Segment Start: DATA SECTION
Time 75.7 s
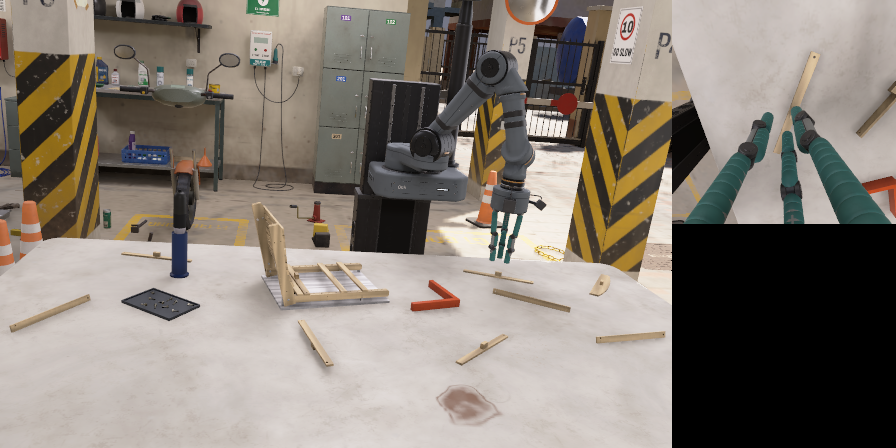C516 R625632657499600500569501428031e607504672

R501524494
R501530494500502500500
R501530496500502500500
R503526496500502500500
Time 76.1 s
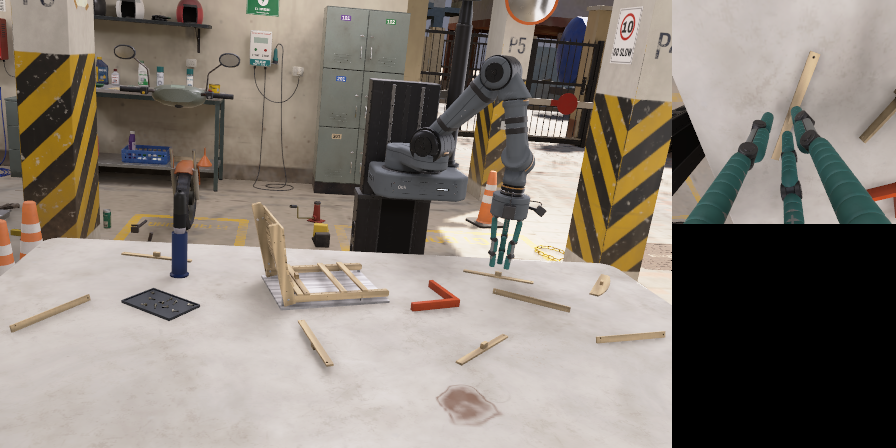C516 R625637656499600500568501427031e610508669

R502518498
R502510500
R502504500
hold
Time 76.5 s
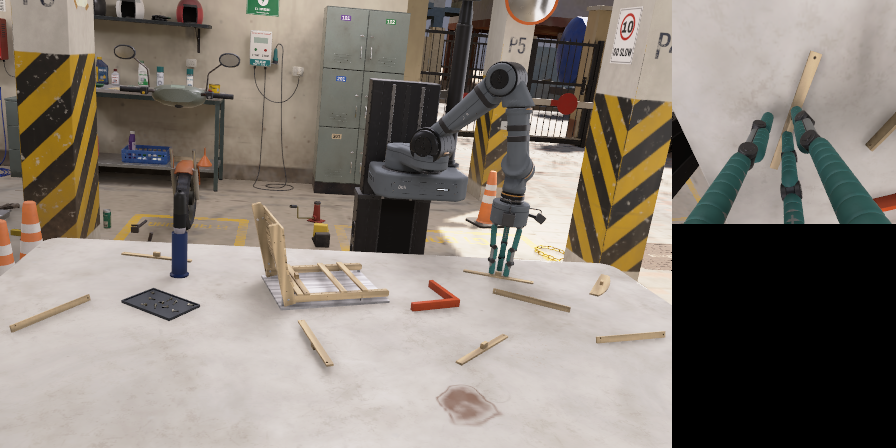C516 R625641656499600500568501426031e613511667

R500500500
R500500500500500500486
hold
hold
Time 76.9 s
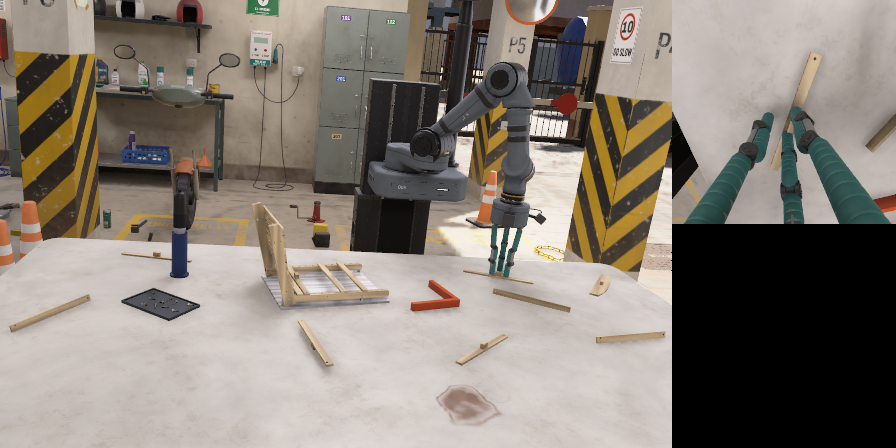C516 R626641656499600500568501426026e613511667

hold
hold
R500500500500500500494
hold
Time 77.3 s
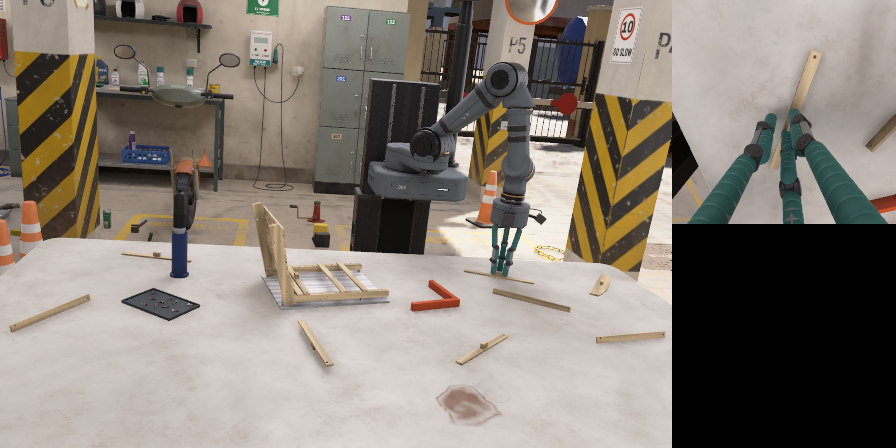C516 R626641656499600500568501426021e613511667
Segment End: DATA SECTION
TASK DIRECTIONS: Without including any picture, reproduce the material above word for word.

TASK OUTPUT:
Time 75.7 s
C516 R625632657499600500569501428031e607504672

R501524494
R501530494500502500500
R501530496500502500500
R503526496500502500500
Time 76.1 s
C516 R625637656499600500568501427031e610508669

R502518498
R502510500
R502504500
hold
Time 76.5 s
C516 R625641656499600500568501426031e613511667

R500500500
R500500500500500500486
hold
hold
Time 76.9 s
C516 R626641656499600500568501426026e613511667

hold
hold
R500500500500500500494
hold
Time 77.3 s
C516 R626641656499600500568501426021e613511667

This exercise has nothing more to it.